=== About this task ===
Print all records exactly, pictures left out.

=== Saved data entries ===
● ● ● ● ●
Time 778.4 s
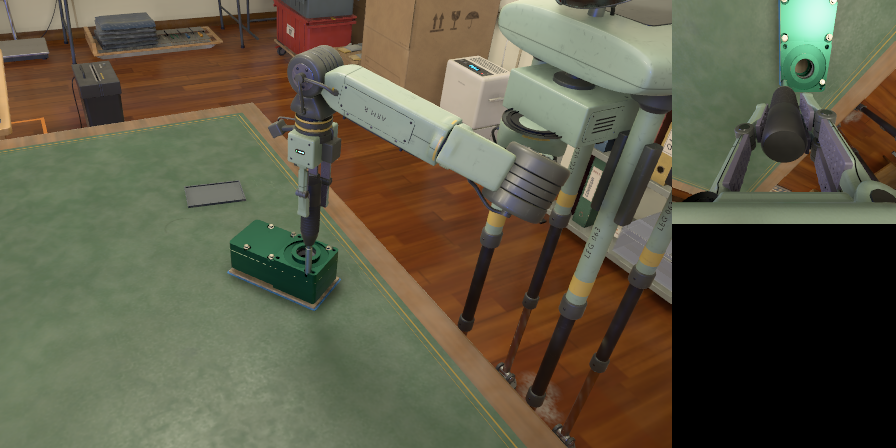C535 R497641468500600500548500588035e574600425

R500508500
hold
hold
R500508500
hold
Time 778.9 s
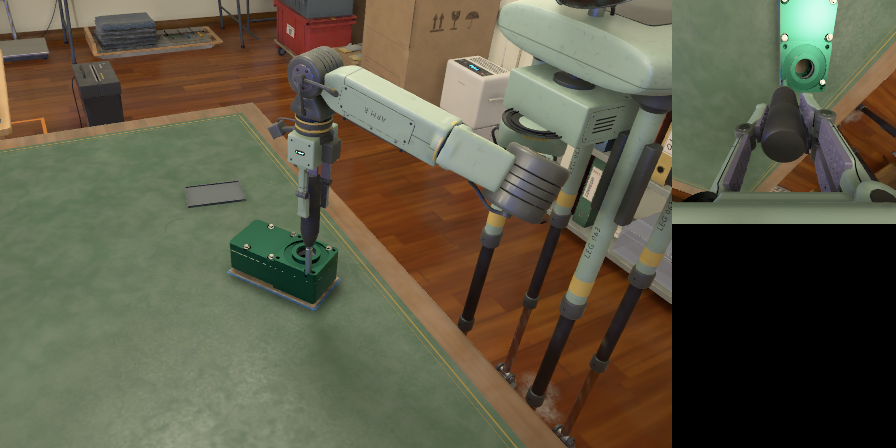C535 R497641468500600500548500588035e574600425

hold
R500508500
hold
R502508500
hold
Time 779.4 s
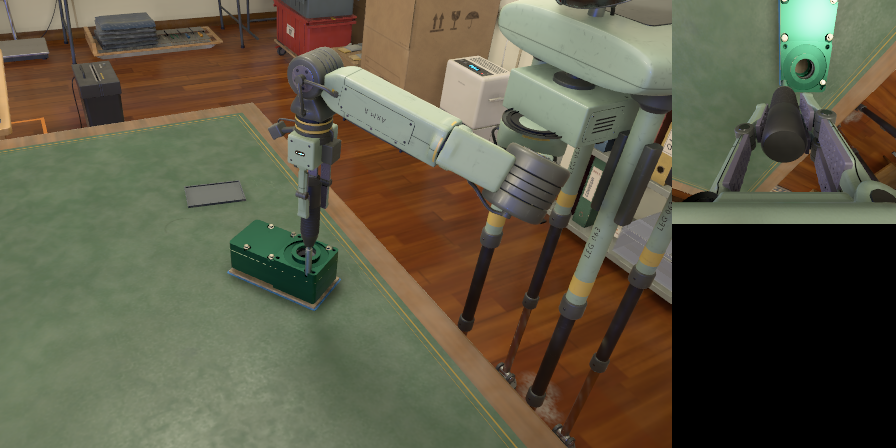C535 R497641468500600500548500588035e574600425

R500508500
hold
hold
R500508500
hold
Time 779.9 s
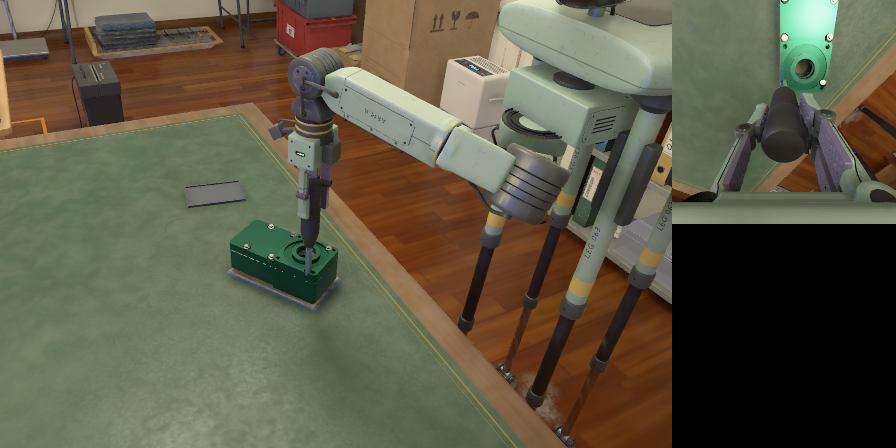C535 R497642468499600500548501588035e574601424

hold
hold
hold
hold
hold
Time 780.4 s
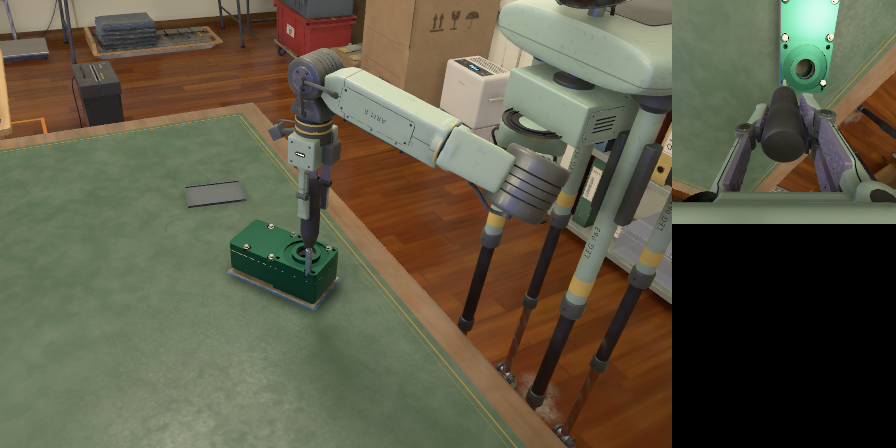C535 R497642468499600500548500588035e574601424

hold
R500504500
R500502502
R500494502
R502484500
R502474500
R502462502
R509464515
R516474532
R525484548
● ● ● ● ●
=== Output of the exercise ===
Time 778.4 s
C535 R497641468500600500548500588035e574600425

R500508500
hold
hold
R500508500
hold
Time 778.9 s
C535 R497641468500600500548500588035e574600425

hold
R500508500
hold
R502508500
hold
Time 779.4 s
C535 R497641468500600500548500588035e574600425

R500508500
hold
hold
R500508500
hold
Time 779.9 s
C535 R497642468499600500548501588035e574601424

hold
hold
hold
hold
hold
Time 780.4 s
C535 R497642468499600500548500588035e574601424

hold
R500504500
R500502502
R500494502
R502484500
R502474500
R502462502
R509464515
R516474532
R525484548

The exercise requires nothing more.